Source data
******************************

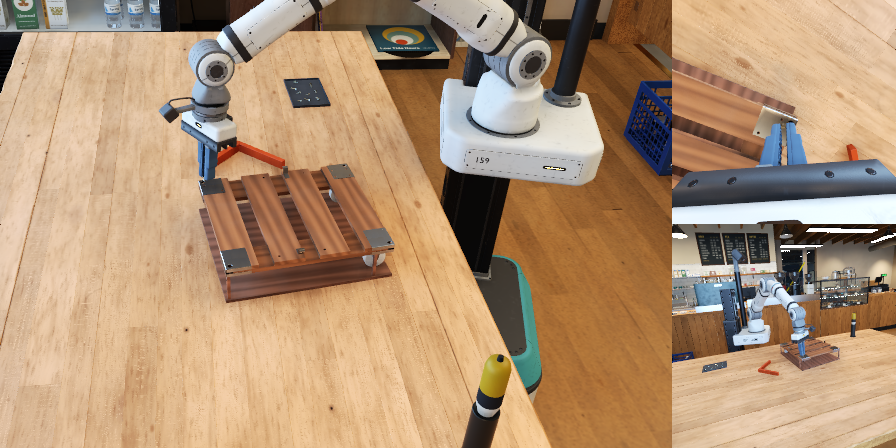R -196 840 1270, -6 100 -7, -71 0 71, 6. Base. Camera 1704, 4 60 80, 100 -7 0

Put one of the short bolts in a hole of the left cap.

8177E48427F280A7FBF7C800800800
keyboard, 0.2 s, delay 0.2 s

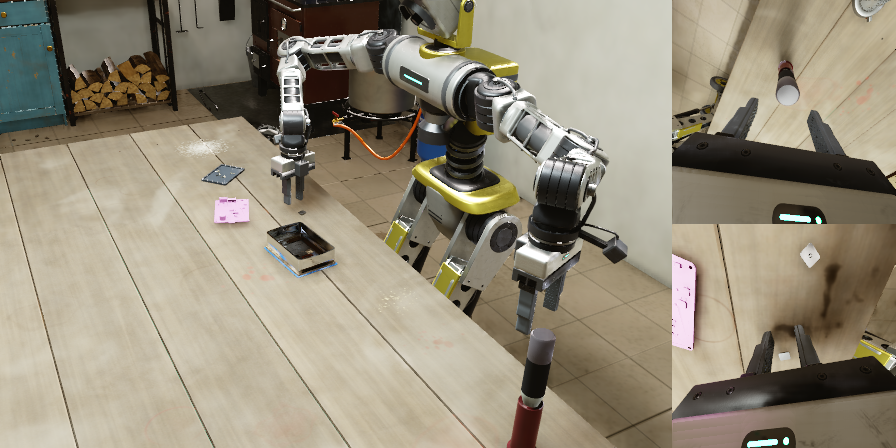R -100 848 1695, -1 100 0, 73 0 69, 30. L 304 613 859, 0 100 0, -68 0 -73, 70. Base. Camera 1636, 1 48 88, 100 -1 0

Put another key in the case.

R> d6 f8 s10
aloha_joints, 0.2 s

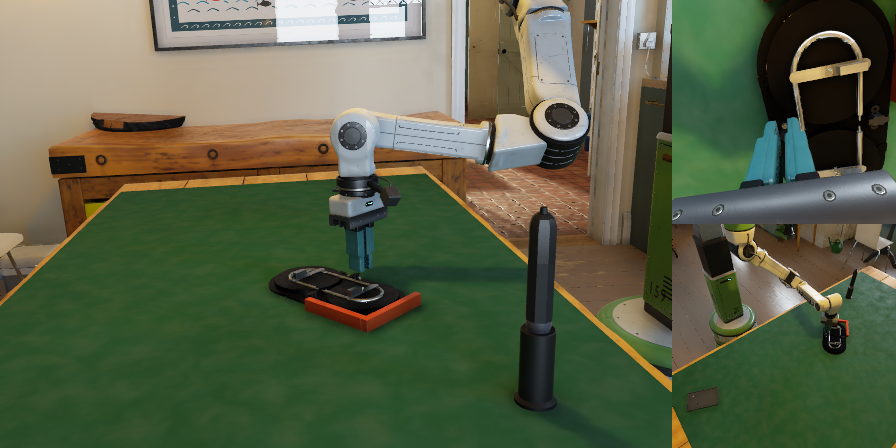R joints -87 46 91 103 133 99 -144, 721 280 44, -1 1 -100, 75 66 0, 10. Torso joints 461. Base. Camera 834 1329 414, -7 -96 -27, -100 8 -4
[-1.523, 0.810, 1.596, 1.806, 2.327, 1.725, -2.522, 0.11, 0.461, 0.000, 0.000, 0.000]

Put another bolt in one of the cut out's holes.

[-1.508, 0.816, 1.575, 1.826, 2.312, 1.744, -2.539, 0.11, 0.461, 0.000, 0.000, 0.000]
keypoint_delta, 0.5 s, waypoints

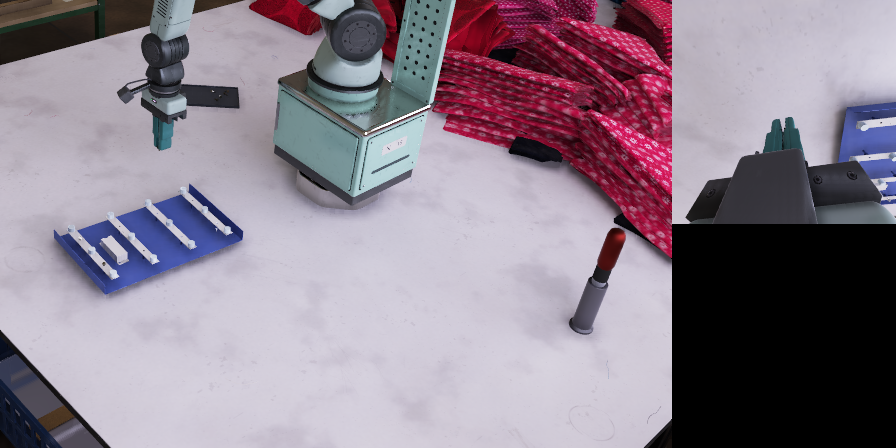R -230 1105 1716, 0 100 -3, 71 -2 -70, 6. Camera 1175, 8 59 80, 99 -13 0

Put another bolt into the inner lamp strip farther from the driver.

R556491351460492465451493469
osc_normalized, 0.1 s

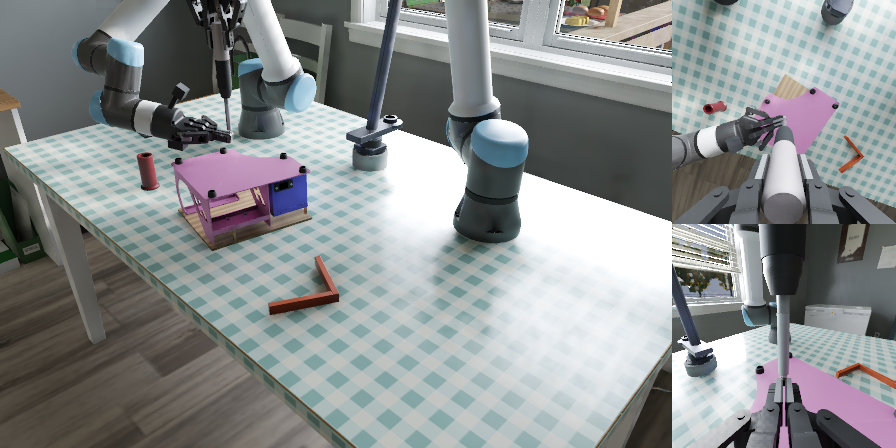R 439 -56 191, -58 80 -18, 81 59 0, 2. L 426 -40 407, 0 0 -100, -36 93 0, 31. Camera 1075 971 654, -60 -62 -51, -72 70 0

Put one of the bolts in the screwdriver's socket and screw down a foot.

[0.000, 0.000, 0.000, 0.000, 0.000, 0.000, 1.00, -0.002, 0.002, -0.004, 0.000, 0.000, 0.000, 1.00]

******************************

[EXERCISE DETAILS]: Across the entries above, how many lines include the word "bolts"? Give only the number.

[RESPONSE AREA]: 2